В Неварре властвует король, и простой народ живет счастливо – насколько это возможно. А что же маги, морталитаси? Мы властвуем над королем. Мы тратим малую толику времени, помыкая одним человеком, а тот передает приказы дальше, чем избавляет нас от ненужных хлопот.
Мы занимаемся ритуалами. Их суть – не для вас: по-настоящему оценить ее могут лишь маги, которых здесь нет… Разве что Пристав меня поправит? Ах, эта загадочная тишина. Впрочем, морталитаси без труда извлечет из нее ответ.
Вам достаточно знать, что мы отыскиваем места, где Завеса тонка и Тень разливается могучей рекой. В таких местах наша магия позволяет делать с духами единственно верное и надлежащее, – связывать их, направляя течение нашей «реки». И та повинуется.
Это вовсе не ахинея, мой дорогой гном. Тот факт, что твой народ устойчив к магии, не отменяет ее влияния на весь мир.
У мага-морталитаси есть и другие занятия. Путеводцы надзирают за мертвыми, Дозор Скорби укрощает магию, вышедшую из-под контроля. Но такие, как я, подчиняют себе мир Тени… Мы – истинные маги, пусть кое-кто и критикует наши методы там, где мы их якобы не слышим.
Поэтому мы и приняли у себя тевинтерского мага, дабы совершить обряд. Он прибыл от имени дома Данариус с рассказом о злополучной судьбе его главы. Магу требовалась наша помощь, чтобы изменить мир к лучшему. Война с кунари, по его словам, далась Тевинтеру тяжело. Вы же слышали, что Антаам начал вторжение без одобрения других правящих ветвей кунари? Мы полагали, что без их поддержки экспансия замедлится, но на самом деле духовенство и ремесленники только сдерживали Антаам. В их отсутствие он разгромил войско Тевинтера на востоке. Опасаюсь, что все земли к востоку от Вирантиума, включая север Антивы, окажутся под контролем кунари самое большее через год.
Представляете, как Антаам станет управлять этими землями? Даже трусы с юга не ненавидят магию так, как кунари. Наши величайшие достижения, многовековые практики? Все будет уничтожено, нас заклеймят как «монстров», словно у кунари есть хоть какое-то право… Этого нельзя допустить. Я не снизойду до безмозглых глупцов, не способных даже увидеть демонов, которых я подчиняю лишь усилием воли.
И к тебе, орлесианец, это тоже относится. Твои доводы насчет безопасности и допустимости моего искусства я приму не раньше, чем ты войдешь в Тень и обуздаешь первозданный хаос одной силой мысли.
Маг, что обратился к нам, знал, как вынудить Антаам повернуть назад. Наш совместный ритуал мог направить Тень против кунари, чтобы каждый демон и хоть сколько-нибудь заинтересованный дух, беспрерывно являясь им во снах, побуждал их возвратиться на север и держаться подальше от человечества. Их решимость ослабнет, вторжение провалится, и все вернется на круги своя.
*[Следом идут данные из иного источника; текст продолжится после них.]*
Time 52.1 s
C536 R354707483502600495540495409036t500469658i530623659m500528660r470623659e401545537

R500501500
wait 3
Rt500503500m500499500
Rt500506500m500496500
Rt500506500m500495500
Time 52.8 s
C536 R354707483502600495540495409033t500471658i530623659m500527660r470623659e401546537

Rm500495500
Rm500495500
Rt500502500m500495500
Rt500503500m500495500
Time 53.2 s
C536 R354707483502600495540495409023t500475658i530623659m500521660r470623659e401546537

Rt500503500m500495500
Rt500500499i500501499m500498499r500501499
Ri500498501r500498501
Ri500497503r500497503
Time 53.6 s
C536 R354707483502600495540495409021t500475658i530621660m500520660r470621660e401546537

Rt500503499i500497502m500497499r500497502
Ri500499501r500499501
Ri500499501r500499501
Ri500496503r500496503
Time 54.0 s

Весьма смелый план. Грубоватый, чего и следовало ожидать от тевинтерского мага, но, безусловно, манивший своей дерзостью. Мы ввели гостя в один из ритуальных залов в глубине Великого Некрополя, где покоятся наши величайшие маги. Их тела служат домом для связанных духов, которые подпитывают наши обряды.
Тевинтерца сопровождали рабы – мы не придали этому значения. Еще он принес то, что назвал вывезенным до падения дома Данариус древним эльфийским артефактом. Распахнув массивный сундучок с защитными рунами Хартии, маг достал артефакт – идол из красного лириума, изображавший двух любовников или скорбящего бога и его жертву, как вам больше нравится.
Шепот идола вмиг зазвучал в наших мыслях. Но обладатели магического дара постоянно слышат голоса в голове, в этом нет ничего особенного.
Мы подготовили большую пещеру для обряда. Нас окружали колдовские одержимые – останки наших величайших магов, внутри которых обитают демоны, надежно запечатанные с помощью ритуальных кругов. Все мы принимали лириум, пока не почувствовали, как в древних стенах пульсирует магия и не услышали песню: ее мелодия подчинялась нам. Мы, двенадцать морталитаси, знали свои роли. Я высвободила свою магию, усилила ее за счет колдовских одержимых и направила на идола, лежавшего на земле перед тевинтерским магом.
От меня зависела весьма сложная часть обряда, и я, сосредоточившись на ней, не сразу осознала, что тевинтерец начал умерщвлять рабов. Я видела, как они, будучи в трансе, ложились у его ног; вот он перерезал горло одному, другому, проливая жертвенную кровь на идола, – и дальше по кругу.
Безусловно, я остановила бы его при первой возможности, но ритуал был в самом разгаре. Разорвав привязку, я могла причинить сильнейшие разрушения и, вероятно, убить рабов. Оставалось лишь продолжать обряд и наблюдать за отвратительным действом, всей душой желая прекратить это.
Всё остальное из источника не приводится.